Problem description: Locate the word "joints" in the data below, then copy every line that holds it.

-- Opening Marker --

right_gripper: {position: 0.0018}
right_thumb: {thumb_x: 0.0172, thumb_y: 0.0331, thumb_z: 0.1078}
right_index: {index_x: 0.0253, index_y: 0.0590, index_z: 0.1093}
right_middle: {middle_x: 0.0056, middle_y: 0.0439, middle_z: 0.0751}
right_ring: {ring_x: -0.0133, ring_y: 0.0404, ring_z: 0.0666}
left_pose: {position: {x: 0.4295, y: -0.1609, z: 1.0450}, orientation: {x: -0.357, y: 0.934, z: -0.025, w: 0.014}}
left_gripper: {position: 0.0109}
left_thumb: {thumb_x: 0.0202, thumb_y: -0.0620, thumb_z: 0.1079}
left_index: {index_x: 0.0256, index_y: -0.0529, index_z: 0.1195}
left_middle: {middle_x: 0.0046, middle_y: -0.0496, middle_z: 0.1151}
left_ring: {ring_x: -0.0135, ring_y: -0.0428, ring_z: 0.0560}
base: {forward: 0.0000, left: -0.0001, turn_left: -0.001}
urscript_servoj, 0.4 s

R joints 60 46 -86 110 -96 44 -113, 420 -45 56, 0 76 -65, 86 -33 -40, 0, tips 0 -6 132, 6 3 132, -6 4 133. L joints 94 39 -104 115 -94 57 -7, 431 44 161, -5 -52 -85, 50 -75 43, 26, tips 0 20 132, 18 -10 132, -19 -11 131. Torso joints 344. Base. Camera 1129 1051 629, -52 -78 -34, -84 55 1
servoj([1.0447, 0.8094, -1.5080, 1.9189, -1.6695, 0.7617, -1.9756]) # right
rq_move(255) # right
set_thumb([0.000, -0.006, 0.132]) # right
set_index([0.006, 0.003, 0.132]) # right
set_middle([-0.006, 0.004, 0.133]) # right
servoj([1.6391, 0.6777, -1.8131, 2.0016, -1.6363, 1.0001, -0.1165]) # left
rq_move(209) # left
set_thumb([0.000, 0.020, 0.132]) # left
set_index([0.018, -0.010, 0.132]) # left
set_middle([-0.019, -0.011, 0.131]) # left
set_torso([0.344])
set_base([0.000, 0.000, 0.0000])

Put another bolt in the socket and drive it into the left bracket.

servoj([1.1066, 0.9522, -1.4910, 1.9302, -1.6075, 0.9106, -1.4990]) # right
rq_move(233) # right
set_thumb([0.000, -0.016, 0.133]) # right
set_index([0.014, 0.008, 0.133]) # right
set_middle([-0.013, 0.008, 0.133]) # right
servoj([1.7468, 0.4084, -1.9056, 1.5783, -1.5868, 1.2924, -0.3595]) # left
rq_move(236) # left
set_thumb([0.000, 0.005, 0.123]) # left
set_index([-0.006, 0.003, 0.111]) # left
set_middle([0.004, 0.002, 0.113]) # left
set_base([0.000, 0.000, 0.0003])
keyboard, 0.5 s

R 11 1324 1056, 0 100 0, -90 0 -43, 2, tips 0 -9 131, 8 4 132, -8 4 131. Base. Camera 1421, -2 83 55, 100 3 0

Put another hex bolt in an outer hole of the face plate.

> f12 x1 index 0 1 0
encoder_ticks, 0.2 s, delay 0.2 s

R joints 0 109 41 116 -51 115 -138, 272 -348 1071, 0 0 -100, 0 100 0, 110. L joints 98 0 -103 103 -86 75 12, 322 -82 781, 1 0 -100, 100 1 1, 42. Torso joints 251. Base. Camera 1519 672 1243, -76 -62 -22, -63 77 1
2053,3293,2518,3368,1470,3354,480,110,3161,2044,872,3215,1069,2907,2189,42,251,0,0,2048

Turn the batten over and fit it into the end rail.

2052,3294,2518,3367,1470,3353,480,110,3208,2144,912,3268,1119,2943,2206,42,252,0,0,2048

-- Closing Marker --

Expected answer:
R joints 60 46 -86 110 -96 44 -113, 420 -45 56, 0 76 -65, 86 -33 -40, 0, tips 0 -6 132, 6 3 132, -6 4 133. L joints 94 39 -104 115 -94 57 -7, 431 44 161, -5 -52 -85, 50 -75 43, 26, tips 0 20 132, 18 -10 132, -19 -11 131. Torso joints 344. Base. Camera 1129 1051 629, -52 -78 -34, -84 55 1
R joints 0 109 41 116 -51 115 -138, 272 -348 1071, 0 0 -100, 0 100 0, 110. L joints 98 0 -103 103 -86 75 12, 322 -82 781, 1 0 -100, 100 1 1, 42. Torso joints 251. Base. Camera 1519 672 1243, -76 -62 -22, -63 77 1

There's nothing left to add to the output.